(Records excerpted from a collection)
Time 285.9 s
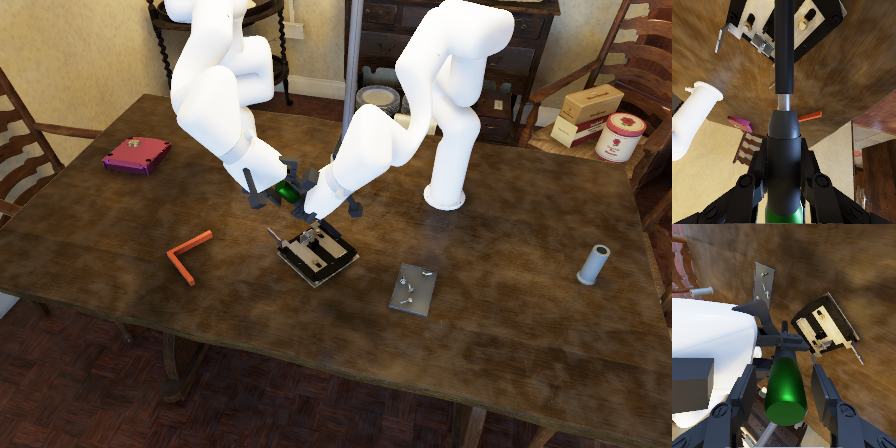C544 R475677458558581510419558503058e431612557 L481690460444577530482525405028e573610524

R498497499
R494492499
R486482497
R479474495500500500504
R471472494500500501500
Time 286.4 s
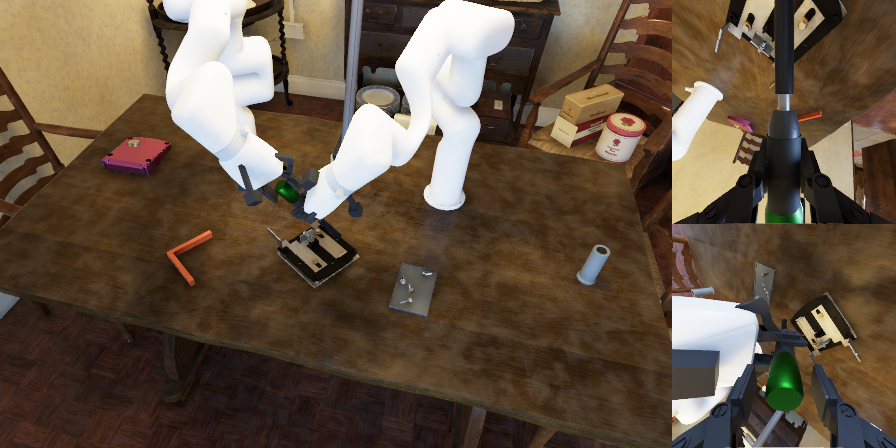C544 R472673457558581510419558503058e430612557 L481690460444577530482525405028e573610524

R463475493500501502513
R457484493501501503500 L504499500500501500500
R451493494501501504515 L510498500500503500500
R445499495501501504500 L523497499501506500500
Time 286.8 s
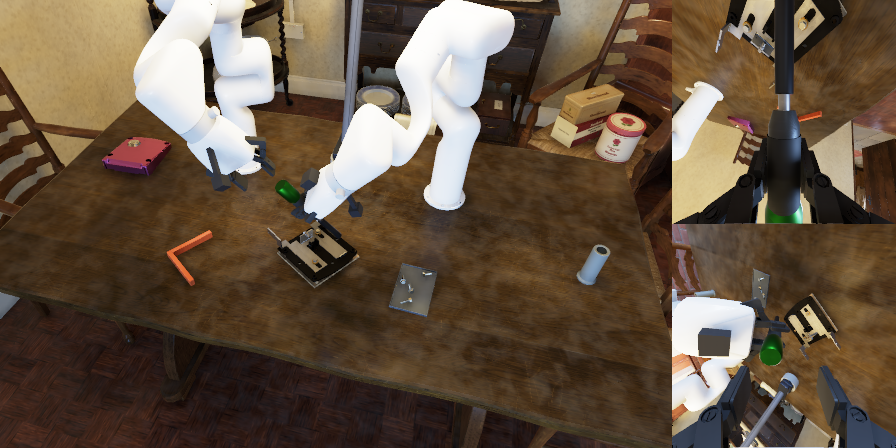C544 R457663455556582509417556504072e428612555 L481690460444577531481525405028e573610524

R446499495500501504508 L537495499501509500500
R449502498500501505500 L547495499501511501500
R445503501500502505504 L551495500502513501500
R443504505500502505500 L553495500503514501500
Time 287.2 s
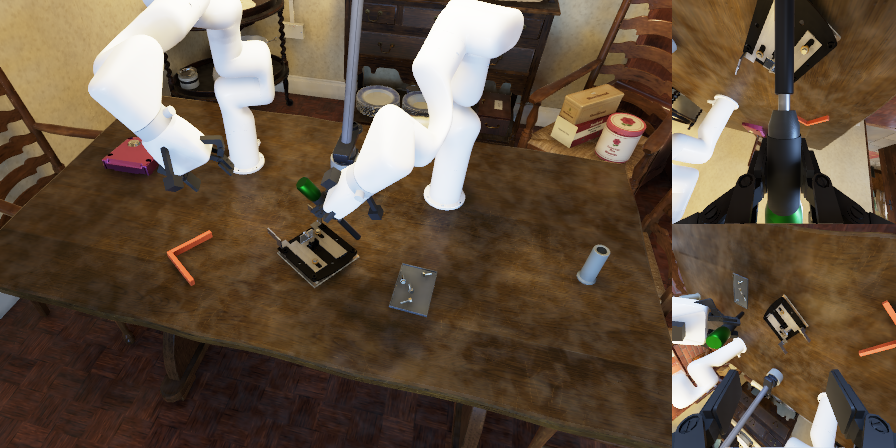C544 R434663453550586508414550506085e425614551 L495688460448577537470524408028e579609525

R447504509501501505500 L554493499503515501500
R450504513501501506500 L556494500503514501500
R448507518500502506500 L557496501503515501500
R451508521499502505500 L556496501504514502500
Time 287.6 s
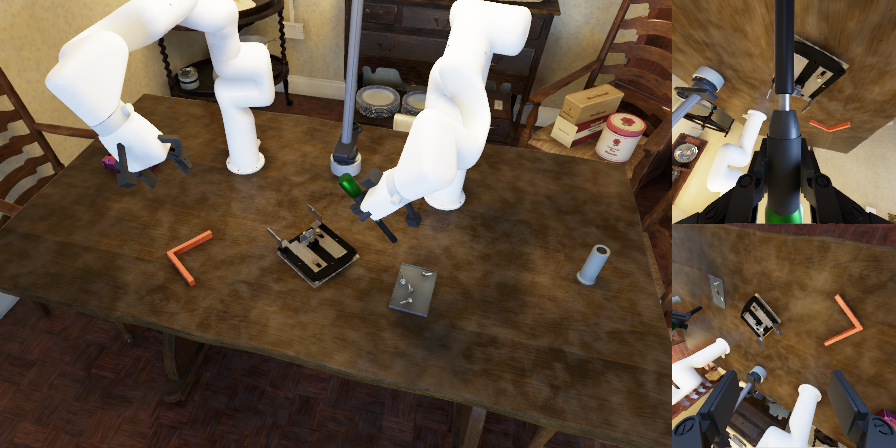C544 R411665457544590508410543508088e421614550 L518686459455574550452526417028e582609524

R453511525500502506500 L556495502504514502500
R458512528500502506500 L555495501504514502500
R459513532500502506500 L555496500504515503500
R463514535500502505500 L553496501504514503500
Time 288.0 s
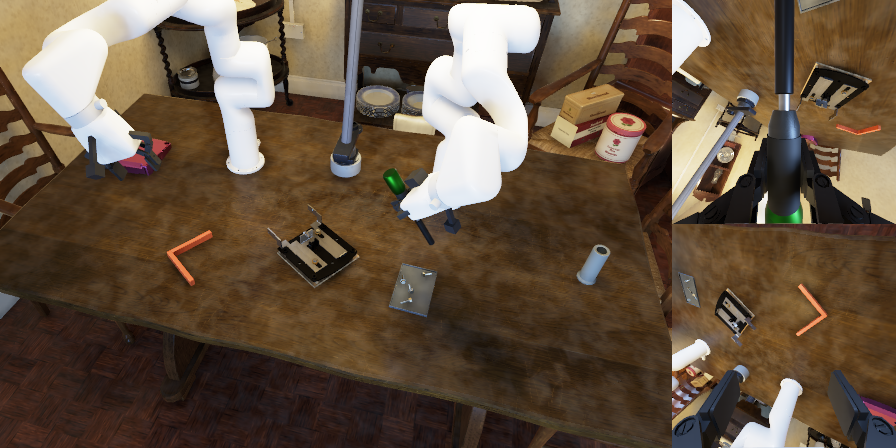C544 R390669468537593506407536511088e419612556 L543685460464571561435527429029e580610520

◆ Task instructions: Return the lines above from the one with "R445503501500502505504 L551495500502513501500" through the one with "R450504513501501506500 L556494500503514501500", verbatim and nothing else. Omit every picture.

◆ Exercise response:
R445503501500502505504 L551495500502513501500
R443504505500502505500 L553495500503514501500
Time 287.2 s
C544 R434663453550586508414550506085e425614551 L495688460448577537470524408028e579609525

R447504509501501505500 L554493499503515501500
R450504513501501506500 L556494500503514501500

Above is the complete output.